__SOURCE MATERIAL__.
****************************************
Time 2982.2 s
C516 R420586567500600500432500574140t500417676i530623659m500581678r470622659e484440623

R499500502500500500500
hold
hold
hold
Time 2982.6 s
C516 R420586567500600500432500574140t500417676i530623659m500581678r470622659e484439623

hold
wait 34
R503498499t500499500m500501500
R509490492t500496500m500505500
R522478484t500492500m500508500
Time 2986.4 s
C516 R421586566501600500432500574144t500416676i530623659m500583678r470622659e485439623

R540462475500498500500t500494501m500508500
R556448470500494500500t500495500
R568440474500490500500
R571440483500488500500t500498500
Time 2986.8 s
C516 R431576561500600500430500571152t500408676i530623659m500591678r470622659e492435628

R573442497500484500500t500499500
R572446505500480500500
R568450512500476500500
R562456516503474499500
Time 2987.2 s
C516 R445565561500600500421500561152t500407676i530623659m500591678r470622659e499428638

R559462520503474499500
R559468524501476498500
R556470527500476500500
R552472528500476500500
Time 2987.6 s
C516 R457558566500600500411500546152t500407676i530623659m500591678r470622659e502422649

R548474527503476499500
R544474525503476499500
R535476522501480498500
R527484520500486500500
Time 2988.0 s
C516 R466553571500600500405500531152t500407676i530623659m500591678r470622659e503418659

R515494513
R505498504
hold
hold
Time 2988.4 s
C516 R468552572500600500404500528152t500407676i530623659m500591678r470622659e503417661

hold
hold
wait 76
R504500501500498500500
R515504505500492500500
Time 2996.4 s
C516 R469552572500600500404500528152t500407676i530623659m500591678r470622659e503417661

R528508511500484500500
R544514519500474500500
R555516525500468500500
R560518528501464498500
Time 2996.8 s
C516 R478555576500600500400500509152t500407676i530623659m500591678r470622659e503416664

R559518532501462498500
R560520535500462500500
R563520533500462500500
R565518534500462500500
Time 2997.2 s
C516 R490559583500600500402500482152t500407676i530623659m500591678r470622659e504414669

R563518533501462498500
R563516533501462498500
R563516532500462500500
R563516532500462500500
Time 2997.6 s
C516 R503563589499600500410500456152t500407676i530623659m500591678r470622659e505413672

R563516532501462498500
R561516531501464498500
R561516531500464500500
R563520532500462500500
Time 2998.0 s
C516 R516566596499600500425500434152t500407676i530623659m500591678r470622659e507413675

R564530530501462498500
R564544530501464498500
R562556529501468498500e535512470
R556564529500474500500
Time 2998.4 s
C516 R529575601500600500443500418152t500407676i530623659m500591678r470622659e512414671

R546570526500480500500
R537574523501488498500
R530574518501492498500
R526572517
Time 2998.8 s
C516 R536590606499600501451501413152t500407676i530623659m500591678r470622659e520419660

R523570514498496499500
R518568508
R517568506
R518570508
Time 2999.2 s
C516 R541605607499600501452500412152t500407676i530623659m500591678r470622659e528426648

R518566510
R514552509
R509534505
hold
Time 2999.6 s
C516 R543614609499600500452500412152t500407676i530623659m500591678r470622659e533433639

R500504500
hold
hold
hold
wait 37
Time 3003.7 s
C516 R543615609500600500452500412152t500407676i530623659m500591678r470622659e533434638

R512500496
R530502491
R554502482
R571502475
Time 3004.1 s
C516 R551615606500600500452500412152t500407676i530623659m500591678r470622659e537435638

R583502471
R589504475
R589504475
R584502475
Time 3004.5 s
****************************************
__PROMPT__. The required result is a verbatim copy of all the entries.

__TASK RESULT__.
Time 2982.2 s
C516 R420586567500600500432500574140t500417676i530623659m500581678r470622659e484440623

R499500502500500500500
hold
hold
hold
Time 2982.6 s
C516 R420586567500600500432500574140t500417676i530623659m500581678r470622659e484439623

hold
wait 34
R503498499t500499500m500501500
R509490492t500496500m500505500
R522478484t500492500m500508500
Time 2986.4 s
C516 R421586566501600500432500574144t500416676i530623659m500583678r470622659e485439623

R540462475500498500500t500494501m500508500
R556448470500494500500t500495500
R568440474500490500500
R571440483500488500500t500498500
Time 2986.8 s
C516 R431576561500600500430500571152t500408676i530623659m500591678r470622659e492435628

R573442497500484500500t500499500
R572446505500480500500
R568450512500476500500
R562456516503474499500
Time 2987.2 s
C516 R445565561500600500421500561152t500407676i530623659m500591678r470622659e499428638

R559462520503474499500
R559468524501476498500
R556470527500476500500
R552472528500476500500
Time 2987.6 s
C516 R457558566500600500411500546152t500407676i530623659m500591678r470622659e502422649

R548474527503476499500
R544474525503476499500
R535476522501480498500
R527484520500486500500
Time 2988.0 s
C516 R466553571500600500405500531152t500407676i530623659m500591678r470622659e503418659

R515494513
R505498504
hold
hold
Time 2988.4 s
C516 R468552572500600500404500528152t500407676i530623659m500591678r470622659e503417661

hold
hold
wait 76
R504500501500498500500
R515504505500492500500
Time 2996.4 s
C516 R469552572500600500404500528152t500407676i530623659m500591678r470622659e503417661

R528508511500484500500
R544514519500474500500
R555516525500468500500
R560518528501464498500
Time 2996.8 s
C516 R478555576500600500400500509152t500407676i530623659m500591678r470622659e503416664

R559518532501462498500
R560520535500462500500
R563520533500462500500
R565518534500462500500
Time 2997.2 s
C516 R490559583500600500402500482152t500407676i530623659m500591678r470622659e504414669

R563518533501462498500
R563516533501462498500
R563516532500462500500
R563516532500462500500
Time 2997.6 s
C516 R503563589499600500410500456152t500407676i530623659m500591678r470622659e505413672

R563516532501462498500
R561516531501464498500
R561516531500464500500
R563520532500462500500
Time 2998.0 s
C516 R516566596499600500425500434152t500407676i530623659m500591678r470622659e507413675

R564530530501462498500
R564544530501464498500
R562556529501468498500e535512470
R556564529500474500500
Time 2998.4 s
C516 R529575601500600500443500418152t500407676i530623659m500591678r470622659e512414671

R546570526500480500500
R537574523501488498500
R530574518501492498500
R526572517
Time 2998.8 s
C516 R536590606499600501451501413152t500407676i530623659m500591678r470622659e520419660

R523570514498496499500
R518568508
R517568506
R518570508
Time 2999.2 s
C516 R541605607499600501452500412152t500407676i530623659m500591678r470622659e528426648

R518566510
R514552509
R509534505
hold
Time 2999.6 s
C516 R543614609499600500452500412152t500407676i530623659m500591678r470622659e533433639

R500504500
hold
hold
hold
wait 37
Time 3003.7 s
C516 R543615609500600500452500412152t500407676i530623659m500591678r470622659e533434638

R512500496
R530502491
R554502482
R571502475
Time 3004.1 s
C516 R551615606500600500452500412152t500407676i530623659m500591678r470622659e537435638

R583502471
R589504475
R589504475
R584502475
Time 3004.5 s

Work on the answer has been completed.